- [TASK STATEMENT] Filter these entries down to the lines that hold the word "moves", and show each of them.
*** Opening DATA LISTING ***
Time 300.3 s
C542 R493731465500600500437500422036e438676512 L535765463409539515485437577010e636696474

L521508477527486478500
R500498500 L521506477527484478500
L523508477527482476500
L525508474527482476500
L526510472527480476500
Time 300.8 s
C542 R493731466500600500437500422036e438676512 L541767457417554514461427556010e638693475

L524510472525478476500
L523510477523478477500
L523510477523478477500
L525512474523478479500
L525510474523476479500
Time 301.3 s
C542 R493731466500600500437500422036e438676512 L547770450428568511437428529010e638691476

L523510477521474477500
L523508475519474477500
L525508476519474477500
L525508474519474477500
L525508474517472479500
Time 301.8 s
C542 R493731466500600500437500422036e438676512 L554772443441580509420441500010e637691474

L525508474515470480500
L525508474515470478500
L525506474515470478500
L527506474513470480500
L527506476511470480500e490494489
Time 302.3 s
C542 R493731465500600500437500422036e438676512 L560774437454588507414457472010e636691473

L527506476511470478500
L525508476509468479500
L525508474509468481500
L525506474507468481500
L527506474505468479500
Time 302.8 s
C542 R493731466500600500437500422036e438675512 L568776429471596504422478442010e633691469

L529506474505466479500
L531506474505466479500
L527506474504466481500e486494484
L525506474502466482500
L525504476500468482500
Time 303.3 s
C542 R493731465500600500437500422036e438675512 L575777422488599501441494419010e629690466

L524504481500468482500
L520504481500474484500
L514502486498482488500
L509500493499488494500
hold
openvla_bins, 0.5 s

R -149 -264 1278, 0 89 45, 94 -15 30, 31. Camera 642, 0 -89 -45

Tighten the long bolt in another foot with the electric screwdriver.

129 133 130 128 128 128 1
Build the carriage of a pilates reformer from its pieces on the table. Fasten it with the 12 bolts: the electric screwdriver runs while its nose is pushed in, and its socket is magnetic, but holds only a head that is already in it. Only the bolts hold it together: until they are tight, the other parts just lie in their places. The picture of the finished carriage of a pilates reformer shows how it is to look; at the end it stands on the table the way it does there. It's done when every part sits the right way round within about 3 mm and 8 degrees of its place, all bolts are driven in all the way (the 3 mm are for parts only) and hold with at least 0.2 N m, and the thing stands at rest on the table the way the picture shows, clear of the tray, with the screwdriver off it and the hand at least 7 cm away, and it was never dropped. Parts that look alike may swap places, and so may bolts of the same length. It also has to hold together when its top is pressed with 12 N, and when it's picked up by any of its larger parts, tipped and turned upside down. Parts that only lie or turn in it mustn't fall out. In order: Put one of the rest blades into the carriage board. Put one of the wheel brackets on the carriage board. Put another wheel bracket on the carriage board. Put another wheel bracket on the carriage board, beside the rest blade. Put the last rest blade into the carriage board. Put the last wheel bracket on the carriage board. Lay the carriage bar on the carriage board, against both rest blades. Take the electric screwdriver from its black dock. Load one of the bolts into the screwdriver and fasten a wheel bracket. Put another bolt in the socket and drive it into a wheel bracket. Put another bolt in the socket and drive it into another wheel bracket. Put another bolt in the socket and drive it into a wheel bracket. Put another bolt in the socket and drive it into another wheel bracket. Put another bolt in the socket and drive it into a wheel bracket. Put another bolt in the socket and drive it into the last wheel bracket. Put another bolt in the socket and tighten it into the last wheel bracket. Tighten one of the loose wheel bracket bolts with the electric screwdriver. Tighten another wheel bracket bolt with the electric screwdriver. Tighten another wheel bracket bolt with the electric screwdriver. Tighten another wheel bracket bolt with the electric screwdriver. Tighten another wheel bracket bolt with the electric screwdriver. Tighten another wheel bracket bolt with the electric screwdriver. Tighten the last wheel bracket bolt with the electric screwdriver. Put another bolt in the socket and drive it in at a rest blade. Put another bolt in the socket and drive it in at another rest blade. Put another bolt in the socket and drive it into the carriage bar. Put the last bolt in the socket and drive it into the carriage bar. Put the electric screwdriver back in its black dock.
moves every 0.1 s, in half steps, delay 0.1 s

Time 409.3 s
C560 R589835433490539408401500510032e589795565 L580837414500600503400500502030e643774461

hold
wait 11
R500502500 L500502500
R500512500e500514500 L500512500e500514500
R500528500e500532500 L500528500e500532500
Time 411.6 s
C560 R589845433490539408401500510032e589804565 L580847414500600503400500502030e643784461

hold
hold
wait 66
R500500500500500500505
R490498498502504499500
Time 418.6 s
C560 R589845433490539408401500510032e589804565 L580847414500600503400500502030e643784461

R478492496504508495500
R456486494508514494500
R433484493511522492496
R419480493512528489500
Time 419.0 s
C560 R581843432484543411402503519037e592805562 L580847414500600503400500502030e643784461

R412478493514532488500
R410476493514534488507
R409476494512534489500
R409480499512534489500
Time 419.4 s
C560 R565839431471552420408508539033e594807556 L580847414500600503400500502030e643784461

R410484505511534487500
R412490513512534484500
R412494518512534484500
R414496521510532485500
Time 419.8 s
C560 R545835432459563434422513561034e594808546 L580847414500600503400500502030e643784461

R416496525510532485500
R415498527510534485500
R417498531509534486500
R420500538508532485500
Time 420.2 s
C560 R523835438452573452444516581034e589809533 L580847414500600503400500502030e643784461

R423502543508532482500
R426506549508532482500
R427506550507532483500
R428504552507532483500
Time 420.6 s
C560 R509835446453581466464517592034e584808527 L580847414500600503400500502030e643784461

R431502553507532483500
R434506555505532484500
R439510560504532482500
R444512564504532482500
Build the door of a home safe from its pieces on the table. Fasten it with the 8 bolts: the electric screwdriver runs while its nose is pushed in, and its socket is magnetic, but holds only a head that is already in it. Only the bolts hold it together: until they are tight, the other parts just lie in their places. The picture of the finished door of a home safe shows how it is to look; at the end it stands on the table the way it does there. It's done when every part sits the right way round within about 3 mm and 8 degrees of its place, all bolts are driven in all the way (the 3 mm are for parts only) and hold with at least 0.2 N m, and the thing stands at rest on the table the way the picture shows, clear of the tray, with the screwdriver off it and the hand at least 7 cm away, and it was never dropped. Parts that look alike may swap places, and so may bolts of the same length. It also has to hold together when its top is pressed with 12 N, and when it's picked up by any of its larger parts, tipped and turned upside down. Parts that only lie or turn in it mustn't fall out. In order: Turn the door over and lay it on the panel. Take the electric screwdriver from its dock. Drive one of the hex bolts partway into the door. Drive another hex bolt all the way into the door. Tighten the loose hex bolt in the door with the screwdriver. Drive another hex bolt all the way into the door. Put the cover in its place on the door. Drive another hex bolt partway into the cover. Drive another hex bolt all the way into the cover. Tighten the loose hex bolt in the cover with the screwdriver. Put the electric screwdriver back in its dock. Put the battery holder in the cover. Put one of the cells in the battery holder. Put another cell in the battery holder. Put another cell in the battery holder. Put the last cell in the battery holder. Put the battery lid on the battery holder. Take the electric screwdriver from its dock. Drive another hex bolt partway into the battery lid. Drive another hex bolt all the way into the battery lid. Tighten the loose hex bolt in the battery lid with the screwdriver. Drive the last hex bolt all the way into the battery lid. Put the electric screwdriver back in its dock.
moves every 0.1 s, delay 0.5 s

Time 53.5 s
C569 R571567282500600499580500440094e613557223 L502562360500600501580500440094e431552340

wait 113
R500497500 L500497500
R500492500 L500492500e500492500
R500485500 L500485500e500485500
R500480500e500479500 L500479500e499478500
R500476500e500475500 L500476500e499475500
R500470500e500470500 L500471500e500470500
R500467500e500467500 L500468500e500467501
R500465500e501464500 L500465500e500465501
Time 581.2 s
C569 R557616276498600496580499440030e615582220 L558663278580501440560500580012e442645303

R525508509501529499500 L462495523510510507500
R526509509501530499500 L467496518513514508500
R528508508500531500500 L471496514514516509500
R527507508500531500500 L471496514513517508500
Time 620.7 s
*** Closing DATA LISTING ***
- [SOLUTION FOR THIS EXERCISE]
moves every 0.1 s, in half steps, delay 0.1 s
moves every 0.1 s, delay 0.5 s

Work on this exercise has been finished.